Hamara Manch Report, July 2021

On 14th July 2021, women workers at the Swadeshi Civil Infrastructure Private limited construction site (the one across the airstrip) were told that they were all fired with immediate effect. Around 60-70 women were working at the site at the time and several more were to join in the next few days. Many of them have been working for months and were earlier told that they would continue to do so for at least several weeks more. Most of these women workers are migrant (at least not from the neighbourhood) and have come along with families to work at the construction site. It is imperative for all the adult members of the family to work, for them to be able to sustain the arrangement, as they have no social moorings here. Hence women losing jobs meant even the men would have to discontinue as they would not be able to survive in the meagre wages earned by men alone. When they tried to ask the reason for such abrupt en masse dismissal the women were told that these were orders from above. Most of these women were yet to be paid for the months of June and July, and when they asked to be given their dues they were told that their payments would be made soon but no definite date was given.
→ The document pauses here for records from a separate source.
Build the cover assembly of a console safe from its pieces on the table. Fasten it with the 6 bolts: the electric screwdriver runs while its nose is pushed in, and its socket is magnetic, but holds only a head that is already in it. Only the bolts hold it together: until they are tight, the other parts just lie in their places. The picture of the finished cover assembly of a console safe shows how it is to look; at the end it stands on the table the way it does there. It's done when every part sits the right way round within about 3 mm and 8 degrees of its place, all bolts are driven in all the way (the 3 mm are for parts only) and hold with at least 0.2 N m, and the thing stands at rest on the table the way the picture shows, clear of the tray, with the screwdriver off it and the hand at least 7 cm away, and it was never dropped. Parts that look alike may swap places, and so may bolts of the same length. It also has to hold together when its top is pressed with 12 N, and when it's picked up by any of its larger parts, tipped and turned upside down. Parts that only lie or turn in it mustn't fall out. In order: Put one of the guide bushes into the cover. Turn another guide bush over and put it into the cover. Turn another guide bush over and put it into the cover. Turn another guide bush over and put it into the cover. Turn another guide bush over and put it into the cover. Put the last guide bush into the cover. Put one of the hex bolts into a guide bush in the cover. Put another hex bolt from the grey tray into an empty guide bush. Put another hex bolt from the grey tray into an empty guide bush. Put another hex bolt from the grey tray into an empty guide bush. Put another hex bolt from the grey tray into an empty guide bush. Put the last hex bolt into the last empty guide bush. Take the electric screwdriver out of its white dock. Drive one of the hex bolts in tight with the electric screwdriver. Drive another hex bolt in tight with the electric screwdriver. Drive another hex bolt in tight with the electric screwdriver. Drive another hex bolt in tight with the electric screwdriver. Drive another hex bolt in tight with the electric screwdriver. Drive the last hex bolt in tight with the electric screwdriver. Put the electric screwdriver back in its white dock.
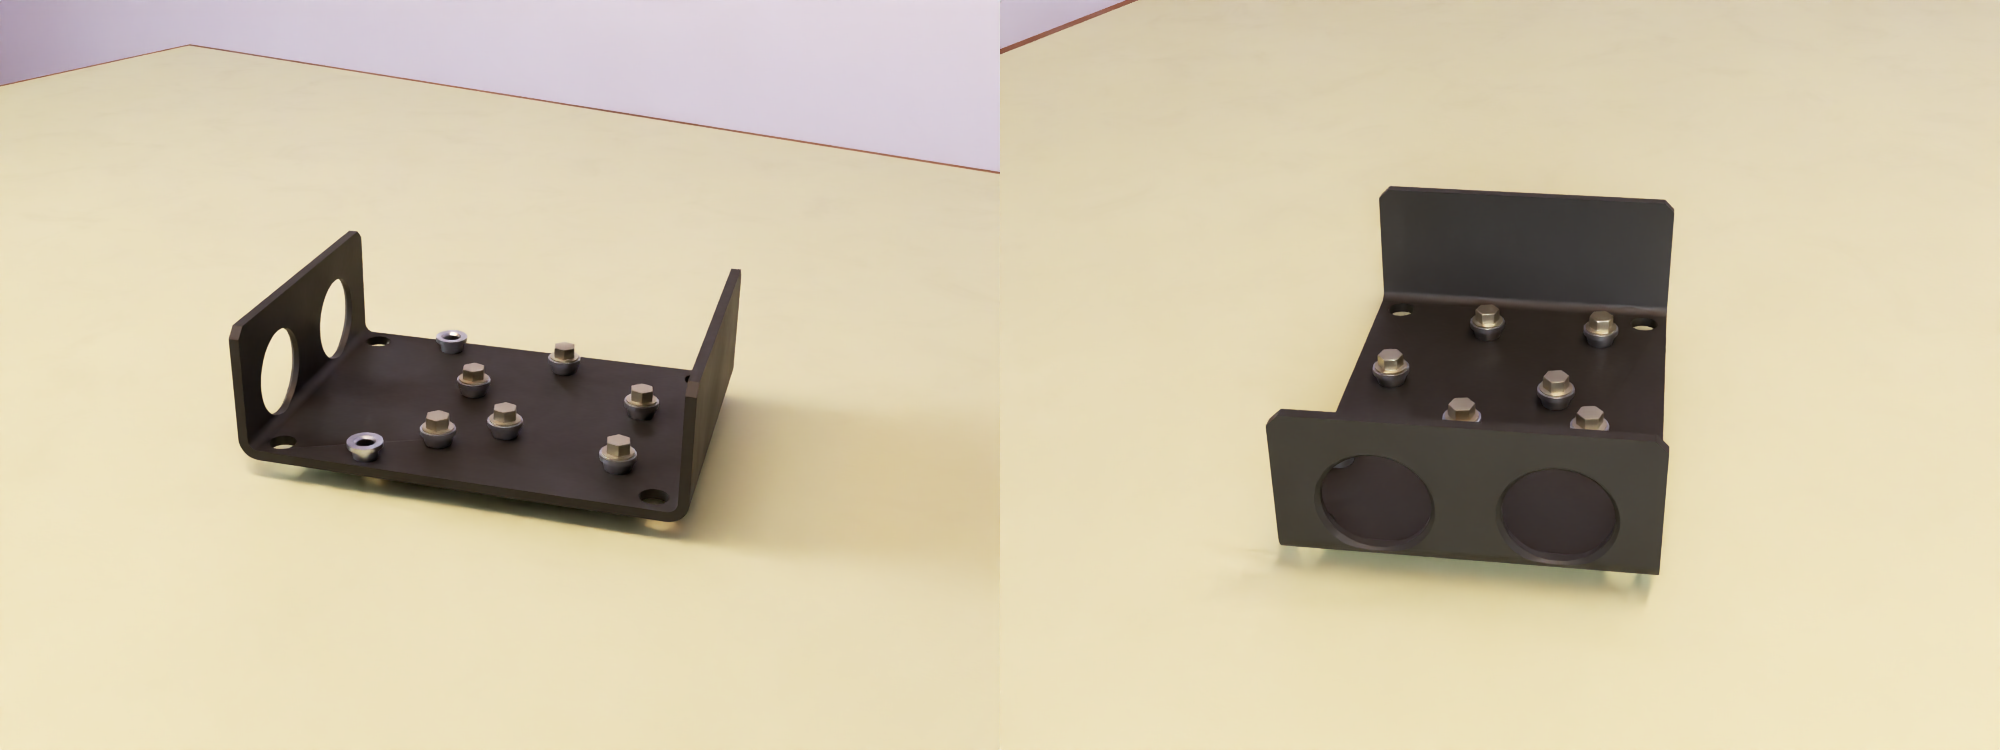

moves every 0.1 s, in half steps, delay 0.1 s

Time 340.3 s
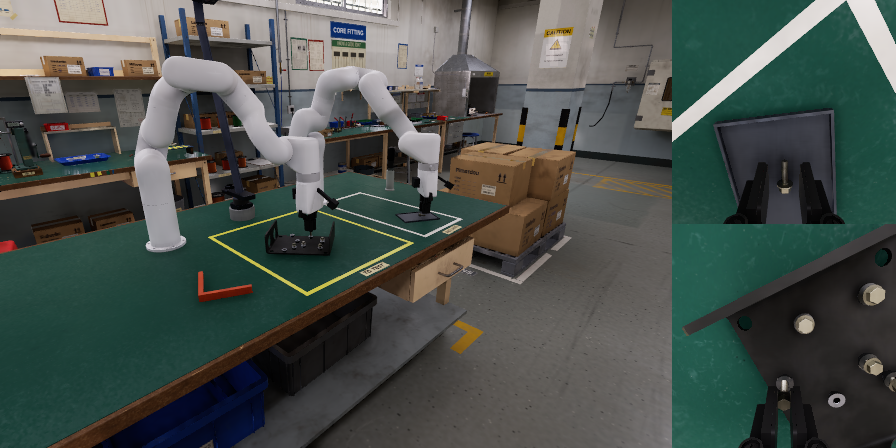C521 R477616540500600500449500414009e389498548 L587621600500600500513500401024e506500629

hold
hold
Without employment these women and their families would be forced to leave and since they may not be able to pursue for their wages they were likely to lose it too. Usually, we at Hamara Manch have no access to construction workers because given the peculiar arrangement of construction work, those workers have no interaction with the regular workforce of the campus. And therefore, Hamara Manch has not reported anything on this construction activity during our pandemic series even though work has been going on full swing. But in this instance, we had a unique window to this site and the workers because three women mess workers had joined there recently.
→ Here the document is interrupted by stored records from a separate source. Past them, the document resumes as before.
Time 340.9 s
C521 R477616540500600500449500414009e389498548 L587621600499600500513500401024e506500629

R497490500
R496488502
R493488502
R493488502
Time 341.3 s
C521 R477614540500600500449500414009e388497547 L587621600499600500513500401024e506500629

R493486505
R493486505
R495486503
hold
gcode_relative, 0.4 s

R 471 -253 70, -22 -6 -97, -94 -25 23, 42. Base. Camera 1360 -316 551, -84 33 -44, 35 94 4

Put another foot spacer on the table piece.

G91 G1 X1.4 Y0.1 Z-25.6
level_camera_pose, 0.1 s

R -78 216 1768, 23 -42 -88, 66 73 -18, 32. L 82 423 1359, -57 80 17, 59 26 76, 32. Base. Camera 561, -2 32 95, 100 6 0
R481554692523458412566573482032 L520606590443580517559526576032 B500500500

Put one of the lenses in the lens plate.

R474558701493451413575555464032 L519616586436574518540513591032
As we had mentioned in our last report on women mess workers, (https://nirvaakiitk.wordpress.com/2021/06/29/15-months-of-pandemic-and-women-mess-workers-of-iit-kanpur/), situation is extremely desperate for several of them and they have been on the lookout for any kind of paying job. And when they came to know that there were some work for cleaning and clearing debris in newly constructed building by Swadeshi Contractor, several of them went to seek employment and three of them were recruited.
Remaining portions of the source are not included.